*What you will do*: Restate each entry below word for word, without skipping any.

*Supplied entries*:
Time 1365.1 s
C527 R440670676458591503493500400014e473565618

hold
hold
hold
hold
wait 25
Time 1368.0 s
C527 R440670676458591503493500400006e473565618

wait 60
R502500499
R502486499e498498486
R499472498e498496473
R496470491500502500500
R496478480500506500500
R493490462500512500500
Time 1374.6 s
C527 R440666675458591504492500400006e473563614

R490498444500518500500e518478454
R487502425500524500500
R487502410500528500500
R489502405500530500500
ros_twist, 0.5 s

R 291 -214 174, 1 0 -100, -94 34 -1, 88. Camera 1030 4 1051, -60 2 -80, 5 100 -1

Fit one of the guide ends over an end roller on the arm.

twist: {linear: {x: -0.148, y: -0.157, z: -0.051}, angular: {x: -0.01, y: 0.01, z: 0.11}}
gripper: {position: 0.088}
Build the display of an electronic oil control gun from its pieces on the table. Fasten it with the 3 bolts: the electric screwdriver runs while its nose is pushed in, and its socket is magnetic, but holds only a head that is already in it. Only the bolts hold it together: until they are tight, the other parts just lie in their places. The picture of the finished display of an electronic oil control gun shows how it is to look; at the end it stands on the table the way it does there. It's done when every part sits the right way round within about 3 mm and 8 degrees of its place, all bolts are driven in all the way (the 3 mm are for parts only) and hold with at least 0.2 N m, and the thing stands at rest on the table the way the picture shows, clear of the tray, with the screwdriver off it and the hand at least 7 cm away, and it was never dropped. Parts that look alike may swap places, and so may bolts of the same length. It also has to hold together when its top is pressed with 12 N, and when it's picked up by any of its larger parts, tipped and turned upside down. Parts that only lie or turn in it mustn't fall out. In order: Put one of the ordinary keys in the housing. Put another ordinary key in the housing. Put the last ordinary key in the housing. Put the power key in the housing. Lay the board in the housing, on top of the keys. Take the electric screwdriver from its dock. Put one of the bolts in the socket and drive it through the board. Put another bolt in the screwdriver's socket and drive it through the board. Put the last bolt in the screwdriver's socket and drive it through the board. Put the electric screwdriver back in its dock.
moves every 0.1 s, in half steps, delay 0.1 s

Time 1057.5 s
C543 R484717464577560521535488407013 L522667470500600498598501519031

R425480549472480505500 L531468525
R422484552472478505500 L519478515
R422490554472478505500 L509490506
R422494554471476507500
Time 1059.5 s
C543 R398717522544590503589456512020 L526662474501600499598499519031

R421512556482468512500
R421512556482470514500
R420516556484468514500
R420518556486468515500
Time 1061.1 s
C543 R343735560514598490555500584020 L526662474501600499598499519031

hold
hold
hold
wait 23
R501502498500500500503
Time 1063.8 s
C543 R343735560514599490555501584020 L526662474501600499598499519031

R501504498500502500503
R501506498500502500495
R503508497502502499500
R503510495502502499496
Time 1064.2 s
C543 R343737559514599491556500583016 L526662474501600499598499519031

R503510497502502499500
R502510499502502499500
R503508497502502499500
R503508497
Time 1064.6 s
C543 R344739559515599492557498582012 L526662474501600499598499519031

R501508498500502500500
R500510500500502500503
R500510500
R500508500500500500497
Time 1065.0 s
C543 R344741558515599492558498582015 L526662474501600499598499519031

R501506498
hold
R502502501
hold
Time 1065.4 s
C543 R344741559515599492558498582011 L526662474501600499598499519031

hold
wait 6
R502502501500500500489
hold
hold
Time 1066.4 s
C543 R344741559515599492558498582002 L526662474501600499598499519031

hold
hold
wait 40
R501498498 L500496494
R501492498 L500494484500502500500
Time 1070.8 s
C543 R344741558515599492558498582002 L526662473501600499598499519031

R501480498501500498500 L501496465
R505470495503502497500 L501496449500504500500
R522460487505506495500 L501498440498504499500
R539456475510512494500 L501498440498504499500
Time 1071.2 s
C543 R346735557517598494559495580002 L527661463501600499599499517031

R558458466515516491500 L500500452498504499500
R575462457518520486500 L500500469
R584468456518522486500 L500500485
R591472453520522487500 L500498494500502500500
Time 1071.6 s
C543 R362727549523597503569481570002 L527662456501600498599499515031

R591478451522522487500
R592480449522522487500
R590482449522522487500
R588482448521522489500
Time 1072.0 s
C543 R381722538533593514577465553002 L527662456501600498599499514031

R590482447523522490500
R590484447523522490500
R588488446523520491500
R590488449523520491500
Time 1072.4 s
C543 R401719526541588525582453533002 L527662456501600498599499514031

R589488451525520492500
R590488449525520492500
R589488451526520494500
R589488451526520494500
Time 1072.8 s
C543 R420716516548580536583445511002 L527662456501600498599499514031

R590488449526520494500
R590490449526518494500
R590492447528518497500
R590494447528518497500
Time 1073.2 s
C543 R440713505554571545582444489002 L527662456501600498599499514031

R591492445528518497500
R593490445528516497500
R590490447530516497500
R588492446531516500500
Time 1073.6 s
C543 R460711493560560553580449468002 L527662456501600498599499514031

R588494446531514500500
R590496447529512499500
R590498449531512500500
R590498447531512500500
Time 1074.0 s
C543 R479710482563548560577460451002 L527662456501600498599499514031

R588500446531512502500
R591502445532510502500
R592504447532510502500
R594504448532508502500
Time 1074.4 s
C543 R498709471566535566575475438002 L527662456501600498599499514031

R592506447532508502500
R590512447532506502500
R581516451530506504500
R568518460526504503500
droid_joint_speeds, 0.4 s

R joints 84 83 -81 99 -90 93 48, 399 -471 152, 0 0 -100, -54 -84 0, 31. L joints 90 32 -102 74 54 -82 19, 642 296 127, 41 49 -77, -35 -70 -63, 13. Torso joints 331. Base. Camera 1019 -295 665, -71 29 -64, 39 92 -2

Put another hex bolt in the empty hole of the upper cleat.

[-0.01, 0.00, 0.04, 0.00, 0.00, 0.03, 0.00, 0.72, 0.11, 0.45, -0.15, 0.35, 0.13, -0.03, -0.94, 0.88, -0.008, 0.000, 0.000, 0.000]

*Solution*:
Time 1365.1 s
C527 R440670676458591503493500400014e473565618

hold
hold
hold
hold
wait 25
Time 1368.0 s
C527 R440670676458591503493500400006e473565618

wait 60
R502500499
R502486499e498498486
R499472498e498496473
R496470491500502500500
R496478480500506500500
R493490462500512500500
Time 1374.6 s
C527 R440666675458591504492500400006e473563614

R490498444500518500500e518478454
R487502425500524500500
R487502410500528500500
R489502405500530500500
ros_twist, 0.5 s

R 291 -214 174, 1 0 -100, -94 34 -1, 88. Camera 1030 4 1051, -60 2 -80, 5 100 -1

Fit one of the guide ends over an end roller on the arm.

twist: {linear: {x: -0.148, y: -0.157, z: -0.051}, angular: {x: -0.01, y: 0.01, z: 0.11}}
gripper: {position: 0.088}
Build the display of an electronic oil control gun from its pieces on the table. Fasten it with the 3 bolts: the electric screwdriver runs while its nose is pushed in, and its socket is magnetic, but holds only a head that is already in it. Only the bolts hold it together: until they are tight, the other parts just lie in their places. The picture of the finished display of an electronic oil control gun shows how it is to look; at the end it stands on the table the way it does there. It's done when every part sits the right way round within about 3 mm and 8 degrees of its place, all bolts are driven in all the way (the 3 mm are for parts only) and hold with at least 0.2 N m, and the thing stands at rest on the table the way the picture shows, clear of the tray, with the screwdriver off it and the hand at least 7 cm away, and it was never dropped. Parts that look alike may swap places, and so may bolts of the same length. It also has to hold together when its top is pressed with 12 N, and when it's picked up by any of its larger parts, tipped and turned upside down. Parts that only lie or turn in it mustn't fall out. In order: Put one of the ordinary keys in the housing. Put another ordinary key in the housing. Put the last ordinary key in the housing. Put the power key in the housing. Lay the board in the housing, on top of the keys. Take the electric screwdriver from its dock. Put one of the bolts in the socket and drive it through the board. Put another bolt in the screwdriver's socket and drive it through the board. Put the last bolt in the screwdriver's socket and drive it through the board. Put the electric screwdriver back in its dock.
moves every 0.1 s, in half steps, delay 0.1 s

Time 1057.5 s
C543 R484717464577560521535488407013 L522667470500600498598501519031

R425480549472480505500 L531468525
R422484552472478505500 L519478515
R422490554472478505500 L509490506
R422494554471476507500
Time 1059.5 s
C543 R398717522544590503589456512020 L526662474501600499598499519031

R421512556482468512500
R421512556482470514500
R420516556484468514500
R420518556486468515500
Time 1061.1 s
C543 R343735560514598490555500584020 L526662474501600499598499519031

hold
hold
hold
wait 23
R501502498500500500503
Time 1063.8 s
C543 R343735560514599490555501584020 L526662474501600499598499519031

R501504498500502500503
R501506498500502500495
R503508497502502499500
R503510495502502499496
Time 1064.2 s
C543 R343737559514599491556500583016 L526662474501600499598499519031

R503510497502502499500
R502510499502502499500
R503508497502502499500
R503508497
Time 1064.6 s
C543 R344739559515599492557498582012 L526662474501600499598499519031

R501508498500502500500
R500510500500502500503
R500510500
R500508500500500500497
Time 1065.0 s
C543 R344741558515599492558498582015 L526662474501600499598499519031

R501506498
hold
R502502501
hold
Time 1065.4 s
C543 R344741559515599492558498582011 L526662474501600499598499519031

hold
wait 6
R502502501500500500489
hold
hold
Time 1066.4 s
C543 R344741559515599492558498582002 L526662474501600499598499519031

hold
hold
wait 40
R501498498 L500496494
R501492498 L500494484500502500500
Time 1070.8 s
C543 R344741558515599492558498582002 L526662473501600499598499519031

R501480498501500498500 L501496465
R505470495503502497500 L501496449500504500500
R522460487505506495500 L501498440498504499500
R539456475510512494500 L501498440498504499500
Time 1071.2 s
C543 R346735557517598494559495580002 L527661463501600499599499517031

R558458466515516491500 L500500452498504499500
R575462457518520486500 L500500469
R584468456518522486500 L500500485
R591472453520522487500 L500498494500502500500
Time 1071.6 s
C543 R362727549523597503569481570002 L527662456501600498599499515031

R591478451522522487500
R592480449522522487500
R590482449522522487500
R588482448521522489500
Time 1072.0 s
C543 R381722538533593514577465553002 L527662456501600498599499514031

R590482447523522490500
R590484447523522490500
R588488446523520491500
R590488449523520491500
Time 1072.4 s
C543 R401719526541588525582453533002 L527662456501600498599499514031

R589488451525520492500
R590488449525520492500
R589488451526520494500
R589488451526520494500
Time 1072.8 s
C543 R420716516548580536583445511002 L527662456501600498599499514031

R590488449526520494500
R590490449526518494500
R590492447528518497500
R590494447528518497500
Time 1073.2 s
C543 R440713505554571545582444489002 L527662456501600498599499514031

R591492445528518497500
R593490445528516497500
R590490447530516497500
R588492446531516500500
Time 1073.6 s
C543 R460711493560560553580449468002 L527662456501600498599499514031

R588494446531514500500
R590496447529512499500
R590498449531512500500
R590498447531512500500
Time 1074.0 s
C543 R479710482563548560577460451002 L527662456501600498599499514031

R588500446531512502500
R591502445532510502500
R592504447532510502500
R594504448532508502500
Time 1074.4 s
C543 R498709471566535566575475438002 L527662456501600498599499514031

R592506447532508502500
R590512447532506502500
R581516451530506504500
R568518460526504503500
droid_joint_speeds, 0.4 s

R joints 84 83 -81 99 -90 93 48, 399 -471 152, 0 0 -100, -54 -84 0, 31. L joints 90 32 -102 74 54 -82 19, 642 296 127, 41 49 -77, -35 -70 -63, 13. Torso joints 331. Base. Camera 1019 -295 665, -71 29 -64, 39 92 -2

Put another hex bolt in the empty hole of the upper cleat.

[-0.01, 0.00, 0.04, 0.00, 0.00, 0.03, 0.00, 0.72, 0.11, 0.45, -0.15, 0.35, 0.13, -0.03, -0.94, 0.88, -0.008, 0.000, 0.000, 0.000]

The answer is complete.